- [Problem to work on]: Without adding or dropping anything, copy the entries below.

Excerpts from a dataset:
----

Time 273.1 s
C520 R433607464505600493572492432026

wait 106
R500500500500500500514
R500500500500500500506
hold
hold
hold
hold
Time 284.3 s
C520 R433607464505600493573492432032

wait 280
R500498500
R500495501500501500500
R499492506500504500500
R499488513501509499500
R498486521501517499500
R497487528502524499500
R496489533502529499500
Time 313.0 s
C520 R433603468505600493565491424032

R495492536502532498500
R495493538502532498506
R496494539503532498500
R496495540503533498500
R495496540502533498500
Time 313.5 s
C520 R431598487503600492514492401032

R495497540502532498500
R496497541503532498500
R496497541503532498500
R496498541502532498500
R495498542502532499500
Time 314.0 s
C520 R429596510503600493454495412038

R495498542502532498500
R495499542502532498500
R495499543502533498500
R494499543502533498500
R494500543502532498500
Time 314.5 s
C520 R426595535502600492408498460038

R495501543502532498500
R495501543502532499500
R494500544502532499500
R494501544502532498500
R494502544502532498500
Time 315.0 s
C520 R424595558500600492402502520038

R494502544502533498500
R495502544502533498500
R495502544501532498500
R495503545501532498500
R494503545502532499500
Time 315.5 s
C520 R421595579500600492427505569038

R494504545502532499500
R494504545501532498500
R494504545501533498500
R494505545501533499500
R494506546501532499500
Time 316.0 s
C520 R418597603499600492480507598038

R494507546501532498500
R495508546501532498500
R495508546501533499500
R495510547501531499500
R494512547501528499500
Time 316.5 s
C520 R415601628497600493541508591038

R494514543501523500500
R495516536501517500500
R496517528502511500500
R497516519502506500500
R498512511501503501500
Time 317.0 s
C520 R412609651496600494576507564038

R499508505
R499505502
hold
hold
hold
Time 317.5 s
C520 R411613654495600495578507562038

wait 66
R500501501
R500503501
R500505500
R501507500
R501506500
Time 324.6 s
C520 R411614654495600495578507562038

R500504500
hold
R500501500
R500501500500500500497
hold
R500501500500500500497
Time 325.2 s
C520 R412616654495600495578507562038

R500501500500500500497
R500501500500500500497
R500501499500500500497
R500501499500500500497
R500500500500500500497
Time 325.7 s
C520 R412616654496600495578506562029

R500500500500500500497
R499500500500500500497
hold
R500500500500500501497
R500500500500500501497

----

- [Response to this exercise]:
Time 273.1 s
C520 R433607464505600493572492432026

wait 106
R500500500500500500514
R500500500500500500506
hold
hold
hold
hold
Time 284.3 s
C520 R433607464505600493573492432032

wait 280
R500498500
R500495501500501500500
R499492506500504500500
R499488513501509499500
R498486521501517499500
R497487528502524499500
R496489533502529499500
Time 313.0 s
C520 R433603468505600493565491424032

R495492536502532498500
R495493538502532498506
R496494539503532498500
R496495540503533498500
R495496540502533498500
Time 313.5 s
C520 R431598487503600492514492401032

R495497540502532498500
R496497541503532498500
R496497541503532498500
R496498541502532498500
R495498542502532499500
Time 314.0 s
C520 R429596510503600493454495412038

R495498542502532498500
R495499542502532498500
R495499543502533498500
R494499543502533498500
R494500543502532498500
Time 314.5 s
C520 R426595535502600492408498460038

R495501543502532498500
R495501543502532499500
R494500544502532499500
R494501544502532498500
R494502544502532498500
Time 315.0 s
C520 R424595558500600492402502520038

R494502544502533498500
R495502544502533498500
R495502544501532498500
R495503545501532498500
R494503545502532499500
Time 315.5 s
C520 R421595579500600492427505569038

R494504545502532499500
R494504545501532498500
R494504545501533498500
R494505545501533499500
R494506546501532499500
Time 316.0 s
C520 R418597603499600492480507598038

R494507546501532498500
R495508546501532498500
R495508546501533499500
R495510547501531499500
R494512547501528499500
Time 316.5 s
C520 R415601628497600493541508591038

R494514543501523500500
R495516536501517500500
R496517528502511500500
R497516519502506500500
R498512511501503501500
Time 317.0 s
C520 R412609651496600494576507564038

R499508505
R499505502
hold
hold
hold
Time 317.5 s
C520 R411613654495600495578507562038

wait 66
R500501501
R500503501
R500505500
R501507500
R501506500
Time 324.6 s
C520 R411614654495600495578507562038

R500504500
hold
R500501500
R500501500500500500497
hold
R500501500500500500497
Time 325.2 s
C520 R412616654495600495578507562038

R500501500500500500497
R500501500500500500497
R500501499500500500497
R500501499500500500497
R500500500500500500497
Time 325.7 s
C520 R412616654496600495578506562029

R500500500500500500497
R499500500500500500497
hold
R500500500500500501497
R500500500500500501497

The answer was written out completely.